Lorsque j'écoute Gilbert Bécaud chanter La Maison sous les arbres, ce n'est pas une chanson que j'entends. C'est une porte qui s'ouvre.
Derrière elle, je revois une maison.
Notre maison.
Une maison entourée d'arbres, de silence et de saisons.
Je revois mon père rentrer du travail. Son pas était parfois lourd, mais sa présence suffisait à rassurer le monde. Il avait passé une partie de sa vie sous terre, dans les mines d'Alsace, avant de venir bâtir à Genève une autre existence. Il n'était pas un homme de grands discours. Sa tendresse passait par les gestes. Une réparation discrète. Un regard. Une présence. Un amour et une force discrète.

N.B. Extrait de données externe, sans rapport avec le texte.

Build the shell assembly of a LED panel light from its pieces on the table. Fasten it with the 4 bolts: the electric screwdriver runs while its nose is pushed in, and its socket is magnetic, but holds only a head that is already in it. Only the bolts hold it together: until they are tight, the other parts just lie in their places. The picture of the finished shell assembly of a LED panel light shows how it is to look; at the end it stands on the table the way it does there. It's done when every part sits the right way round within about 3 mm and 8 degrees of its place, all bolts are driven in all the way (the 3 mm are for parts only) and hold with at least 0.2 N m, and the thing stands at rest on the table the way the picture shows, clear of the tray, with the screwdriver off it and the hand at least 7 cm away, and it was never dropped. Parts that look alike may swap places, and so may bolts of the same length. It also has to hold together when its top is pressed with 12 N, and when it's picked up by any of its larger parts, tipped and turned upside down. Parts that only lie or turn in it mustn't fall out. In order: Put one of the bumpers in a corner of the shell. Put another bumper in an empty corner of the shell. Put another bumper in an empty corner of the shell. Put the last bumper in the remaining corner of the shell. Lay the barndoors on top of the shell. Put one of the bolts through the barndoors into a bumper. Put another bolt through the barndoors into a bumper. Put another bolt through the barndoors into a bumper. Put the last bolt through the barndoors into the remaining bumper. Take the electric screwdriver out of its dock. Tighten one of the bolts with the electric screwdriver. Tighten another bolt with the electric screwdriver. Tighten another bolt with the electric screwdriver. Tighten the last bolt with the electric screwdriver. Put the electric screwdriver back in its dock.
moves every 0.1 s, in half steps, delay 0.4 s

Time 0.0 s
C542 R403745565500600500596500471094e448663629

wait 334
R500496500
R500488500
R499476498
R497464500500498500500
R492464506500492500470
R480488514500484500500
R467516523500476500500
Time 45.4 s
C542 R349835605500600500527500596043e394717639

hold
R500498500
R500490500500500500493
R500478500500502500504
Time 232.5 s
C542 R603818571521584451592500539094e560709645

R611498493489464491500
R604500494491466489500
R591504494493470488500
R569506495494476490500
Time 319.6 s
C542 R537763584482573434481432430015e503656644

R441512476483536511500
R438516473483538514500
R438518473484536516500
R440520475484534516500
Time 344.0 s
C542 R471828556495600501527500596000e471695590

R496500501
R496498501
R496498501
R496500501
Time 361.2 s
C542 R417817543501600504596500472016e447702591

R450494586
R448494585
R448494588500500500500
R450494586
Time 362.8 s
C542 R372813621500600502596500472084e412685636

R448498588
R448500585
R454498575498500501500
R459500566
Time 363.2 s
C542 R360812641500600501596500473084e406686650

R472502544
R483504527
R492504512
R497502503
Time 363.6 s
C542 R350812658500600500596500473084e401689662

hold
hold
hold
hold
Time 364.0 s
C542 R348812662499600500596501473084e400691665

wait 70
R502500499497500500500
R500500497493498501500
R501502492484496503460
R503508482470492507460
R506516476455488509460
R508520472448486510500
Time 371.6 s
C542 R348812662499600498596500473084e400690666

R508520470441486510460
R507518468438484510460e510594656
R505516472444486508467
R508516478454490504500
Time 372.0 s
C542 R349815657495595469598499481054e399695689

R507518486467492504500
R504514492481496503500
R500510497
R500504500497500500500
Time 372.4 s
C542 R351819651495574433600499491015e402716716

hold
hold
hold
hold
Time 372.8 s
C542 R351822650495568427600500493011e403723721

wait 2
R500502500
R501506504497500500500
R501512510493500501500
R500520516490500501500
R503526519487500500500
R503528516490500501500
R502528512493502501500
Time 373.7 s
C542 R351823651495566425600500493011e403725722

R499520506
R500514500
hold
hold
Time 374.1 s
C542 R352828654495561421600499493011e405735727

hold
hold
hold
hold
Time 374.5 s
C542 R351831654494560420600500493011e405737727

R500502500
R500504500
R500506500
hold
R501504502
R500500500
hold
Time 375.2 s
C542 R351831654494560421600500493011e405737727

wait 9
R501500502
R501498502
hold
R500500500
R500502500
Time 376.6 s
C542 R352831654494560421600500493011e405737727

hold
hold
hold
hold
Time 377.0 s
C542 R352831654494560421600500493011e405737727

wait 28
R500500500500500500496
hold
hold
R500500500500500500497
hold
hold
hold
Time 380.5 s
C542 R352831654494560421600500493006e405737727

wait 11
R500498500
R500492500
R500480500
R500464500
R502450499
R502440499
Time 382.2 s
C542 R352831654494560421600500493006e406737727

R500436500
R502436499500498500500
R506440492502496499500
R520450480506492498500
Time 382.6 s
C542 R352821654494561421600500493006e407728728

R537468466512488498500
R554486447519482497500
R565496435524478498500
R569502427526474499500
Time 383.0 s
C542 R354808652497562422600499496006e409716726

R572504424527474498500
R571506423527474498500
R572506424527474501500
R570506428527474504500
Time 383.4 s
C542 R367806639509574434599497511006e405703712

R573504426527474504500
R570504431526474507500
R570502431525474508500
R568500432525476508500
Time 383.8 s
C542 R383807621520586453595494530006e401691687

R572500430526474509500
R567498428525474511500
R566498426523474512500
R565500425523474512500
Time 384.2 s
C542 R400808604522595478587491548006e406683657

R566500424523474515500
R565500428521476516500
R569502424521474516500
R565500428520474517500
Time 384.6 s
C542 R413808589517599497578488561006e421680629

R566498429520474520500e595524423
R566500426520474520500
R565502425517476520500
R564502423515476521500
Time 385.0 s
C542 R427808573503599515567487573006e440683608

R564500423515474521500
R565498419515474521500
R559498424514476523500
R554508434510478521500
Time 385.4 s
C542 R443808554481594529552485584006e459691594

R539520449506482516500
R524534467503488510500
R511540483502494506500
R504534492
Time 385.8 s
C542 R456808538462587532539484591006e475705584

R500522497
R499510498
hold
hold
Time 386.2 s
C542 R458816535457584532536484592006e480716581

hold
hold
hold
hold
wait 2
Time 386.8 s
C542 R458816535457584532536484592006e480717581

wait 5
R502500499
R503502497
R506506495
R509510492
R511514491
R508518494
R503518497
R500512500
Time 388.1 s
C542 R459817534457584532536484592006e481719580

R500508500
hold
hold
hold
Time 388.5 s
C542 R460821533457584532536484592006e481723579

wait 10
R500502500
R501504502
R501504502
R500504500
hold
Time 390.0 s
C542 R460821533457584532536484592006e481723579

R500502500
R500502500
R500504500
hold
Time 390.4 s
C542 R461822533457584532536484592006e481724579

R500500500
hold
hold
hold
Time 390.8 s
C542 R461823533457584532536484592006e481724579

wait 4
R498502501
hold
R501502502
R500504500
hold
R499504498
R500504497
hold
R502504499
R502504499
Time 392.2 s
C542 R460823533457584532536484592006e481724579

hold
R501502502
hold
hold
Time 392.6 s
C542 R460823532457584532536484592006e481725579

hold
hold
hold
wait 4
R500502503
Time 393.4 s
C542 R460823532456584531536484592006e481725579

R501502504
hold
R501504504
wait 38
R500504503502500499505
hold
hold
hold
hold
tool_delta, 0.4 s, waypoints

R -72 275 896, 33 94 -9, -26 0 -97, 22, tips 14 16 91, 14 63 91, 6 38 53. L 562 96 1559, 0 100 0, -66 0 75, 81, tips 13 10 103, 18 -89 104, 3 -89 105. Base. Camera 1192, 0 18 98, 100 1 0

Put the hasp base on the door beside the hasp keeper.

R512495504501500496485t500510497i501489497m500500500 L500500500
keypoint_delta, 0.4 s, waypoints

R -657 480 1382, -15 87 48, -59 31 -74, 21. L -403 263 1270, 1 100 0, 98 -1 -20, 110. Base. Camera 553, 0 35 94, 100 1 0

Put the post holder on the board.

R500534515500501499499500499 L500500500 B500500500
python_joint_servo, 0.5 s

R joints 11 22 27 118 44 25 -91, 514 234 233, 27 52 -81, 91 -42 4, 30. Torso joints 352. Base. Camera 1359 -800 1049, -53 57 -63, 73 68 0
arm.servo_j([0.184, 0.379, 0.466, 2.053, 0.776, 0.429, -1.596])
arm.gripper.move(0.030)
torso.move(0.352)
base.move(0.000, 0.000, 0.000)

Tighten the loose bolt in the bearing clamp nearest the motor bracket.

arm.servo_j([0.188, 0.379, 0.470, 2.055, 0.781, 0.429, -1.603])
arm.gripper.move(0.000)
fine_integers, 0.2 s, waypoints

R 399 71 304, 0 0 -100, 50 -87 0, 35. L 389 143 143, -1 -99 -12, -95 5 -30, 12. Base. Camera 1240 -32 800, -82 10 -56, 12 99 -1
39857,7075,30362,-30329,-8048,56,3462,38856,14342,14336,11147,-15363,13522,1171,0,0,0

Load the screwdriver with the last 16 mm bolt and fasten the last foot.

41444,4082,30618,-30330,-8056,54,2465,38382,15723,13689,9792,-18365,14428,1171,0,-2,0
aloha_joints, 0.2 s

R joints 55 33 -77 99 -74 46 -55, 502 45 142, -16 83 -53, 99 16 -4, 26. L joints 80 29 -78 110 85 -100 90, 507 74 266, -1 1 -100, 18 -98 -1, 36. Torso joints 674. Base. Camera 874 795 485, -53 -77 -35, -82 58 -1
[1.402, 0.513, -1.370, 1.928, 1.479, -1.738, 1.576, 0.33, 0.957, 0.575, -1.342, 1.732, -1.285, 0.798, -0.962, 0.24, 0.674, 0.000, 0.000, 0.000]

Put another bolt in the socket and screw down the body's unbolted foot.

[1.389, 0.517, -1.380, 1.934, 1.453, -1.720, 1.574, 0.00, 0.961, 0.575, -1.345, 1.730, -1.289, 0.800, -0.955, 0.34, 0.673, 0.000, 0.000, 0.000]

Je revois ma mère dans la lumière de la cuisine. Les repas du dimanche. L'odeur du café. Les nappes soigneusement dressées.
Ces choses ordinaires que l'on croit éternelles parce qu'elles se répètent.
À l'époque, nous ne savions pas que nous étions heureux.
Nous vivions simplement.
Le bonheur possède souvent cette discrétion-là.
Puis un jour, ma mère est partie.
Et soudain, la maison n'était plus tout à fait la même.
Les meubles étaient toujours là.
Les murs n'avaient pas bougé.
Les arbres continuaient à fleurir au printemps.
Mais quelque chose d'invisible avait disparu.
Une musique.
Une chaleur.
Une voix.
Je me souviens alors de mon père.
Je le revois marcher dans cette maison devenue trop grande pour un seul cœur.
Il avançait avec dignité, sans se plaindre.
Comme beaucoup d'hommes de sa génération, il portait sa peine en silence.
Mais je crois aujourd'hui que chaque pièce lui rappelait un souvenir.
Chaque fenêtre.
Chaque objet.
Chaque arbre du jardin.
La maison était devenue un album vivant.
Et derrière chaque page se trouvait ma mère.
Les années ont passé.
La maison a changé de mains.
Le temps a poursuivi sa route.
Pourtant, lorsque résonnent les premières notes de La Maison sous les arbres, tout revient.
Je revois les soirs d'été.
Les ombres longues sur la pelouse.
Le bruit du vent dans les branches.
Les voix de mes parents.
Et cette certitude étrange que les lieux conservent une mémoire.
Les maisons vieillissent.
Les arbres grandissent puis disparaissent.
Les êtres que nous aimons s'en vont.
Mais certains souvenirs échappent au temps.
Ils demeurent quelque part en nous, comme une lumière discrète qui refuse de s'éteindre.
Alors parfois, lorsque la vie ralentit un instant, j'entre de nouveau dans cette maison.
Je retrouve mon père.
Je retrouve ma mère.
Ils sont là tous les deux.
Jeunes encore.
Ils parlent.
Ils sourient.
Et la maison sous les arbres continue d'exister.
Non plus dans le monde.
Mais dans ce territoire fragile et merveilleux que l'on appelle la mémoire.







"Nous quittons souvent les maisons de notre enfance, mais elles ne nous quittent jamais vraiment."
"Les souvenirs les plus précieux sont parfois ceux qui semblaient les plus ordinaires."
"Certaines chansons ne racontent pas une histoire : elles réveillent la nôtre."